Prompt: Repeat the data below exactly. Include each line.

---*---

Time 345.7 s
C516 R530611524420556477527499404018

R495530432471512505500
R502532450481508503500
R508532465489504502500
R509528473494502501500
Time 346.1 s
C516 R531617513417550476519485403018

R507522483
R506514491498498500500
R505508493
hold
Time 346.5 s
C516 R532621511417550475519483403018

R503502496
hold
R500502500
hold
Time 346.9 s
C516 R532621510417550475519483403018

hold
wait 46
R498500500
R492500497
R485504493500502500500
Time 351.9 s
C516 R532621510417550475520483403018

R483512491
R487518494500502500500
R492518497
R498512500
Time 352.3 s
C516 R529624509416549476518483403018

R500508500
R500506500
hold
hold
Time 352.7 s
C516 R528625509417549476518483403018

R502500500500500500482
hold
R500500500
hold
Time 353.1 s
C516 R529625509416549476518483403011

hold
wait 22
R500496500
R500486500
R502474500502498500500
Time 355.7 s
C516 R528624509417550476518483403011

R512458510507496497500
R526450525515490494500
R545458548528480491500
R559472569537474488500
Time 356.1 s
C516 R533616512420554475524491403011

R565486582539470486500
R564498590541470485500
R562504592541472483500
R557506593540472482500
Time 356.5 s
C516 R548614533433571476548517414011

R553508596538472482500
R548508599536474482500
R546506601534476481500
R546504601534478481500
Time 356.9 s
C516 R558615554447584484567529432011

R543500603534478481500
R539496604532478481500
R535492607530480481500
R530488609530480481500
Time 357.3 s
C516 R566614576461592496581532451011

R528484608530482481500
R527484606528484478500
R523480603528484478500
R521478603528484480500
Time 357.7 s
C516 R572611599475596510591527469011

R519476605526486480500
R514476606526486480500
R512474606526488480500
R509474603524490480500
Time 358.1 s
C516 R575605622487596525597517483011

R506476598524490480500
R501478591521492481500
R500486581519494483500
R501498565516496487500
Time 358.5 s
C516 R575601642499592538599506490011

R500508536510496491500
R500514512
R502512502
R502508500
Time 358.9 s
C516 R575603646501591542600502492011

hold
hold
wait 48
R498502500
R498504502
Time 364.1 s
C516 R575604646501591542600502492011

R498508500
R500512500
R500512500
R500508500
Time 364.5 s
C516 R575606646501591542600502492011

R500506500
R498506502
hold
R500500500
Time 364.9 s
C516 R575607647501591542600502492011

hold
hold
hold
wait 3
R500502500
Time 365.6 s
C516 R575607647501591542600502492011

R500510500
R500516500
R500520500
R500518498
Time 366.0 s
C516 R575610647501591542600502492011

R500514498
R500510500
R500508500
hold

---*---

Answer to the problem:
Time 345.7 s
C516 R530611524420556477527499404018

R495530432471512505500
R502532450481508503500
R508532465489504502500
R509528473494502501500
Time 346.1 s
C516 R531617513417550476519485403018

R507522483
R506514491498498500500
R505508493
hold
Time 346.5 s
C516 R532621511417550475519483403018

R503502496
hold
R500502500
hold
Time 346.9 s
C516 R532621510417550475519483403018

hold
wait 46
R498500500
R492500497
R485504493500502500500
Time 351.9 s
C516 R532621510417550475520483403018

R483512491
R487518494500502500500
R492518497
R498512500
Time 352.3 s
C516 R529624509416549476518483403018

R500508500
R500506500
hold
hold
Time 352.7 s
C516 R528625509417549476518483403018

R502500500500500500482
hold
R500500500
hold
Time 353.1 s
C516 R529625509416549476518483403011

hold
wait 22
R500496500
R500486500
R502474500502498500500
Time 355.7 s
C516 R528624509417550476518483403011

R512458510507496497500
R526450525515490494500
R545458548528480491500
R559472569537474488500
Time 356.1 s
C516 R533616512420554475524491403011

R565486582539470486500
R564498590541470485500
R562504592541472483500
R557506593540472482500
Time 356.5 s
C516 R548614533433571476548517414011

R553508596538472482500
R548508599536474482500
R546506601534476481500
R546504601534478481500
Time 356.9 s
C516 R558615554447584484567529432011

R543500603534478481500
R539496604532478481500
R535492607530480481500
R530488609530480481500
Time 357.3 s
C516 R566614576461592496581532451011

R528484608530482481500
R527484606528484478500
R523480603528484478500
R521478603528484480500
Time 357.7 s
C516 R572611599475596510591527469011

R519476605526486480500
R514476606526486480500
R512474606526488480500
R509474603524490480500
Time 358.1 s
C516 R575605622487596525597517483011

R506476598524490480500
R501478591521492481500
R500486581519494483500
R501498565516496487500
Time 358.5 s
C516 R575601642499592538599506490011

R500508536510496491500
R500514512
R502512502
R502508500
Time 358.9 s
C516 R575603646501591542600502492011

hold
hold
wait 48
R498502500
R498504502
Time 364.1 s
C516 R575604646501591542600502492011

R498508500
R500512500
R500512500
R500508500
Time 364.5 s
C516 R575606646501591542600502492011

R500506500
R498506502
hold
R500500500
Time 364.9 s
C516 R575607647501591542600502492011

hold
hold
hold
wait 3
R500502500
Time 365.6 s
C516 R575607647501591542600502492011

R500510500
R500516500
R500520500
R500518498
Time 366.0 s
C516 R575610647501591542600502492011

R500514498
R500510500
R500508500
hold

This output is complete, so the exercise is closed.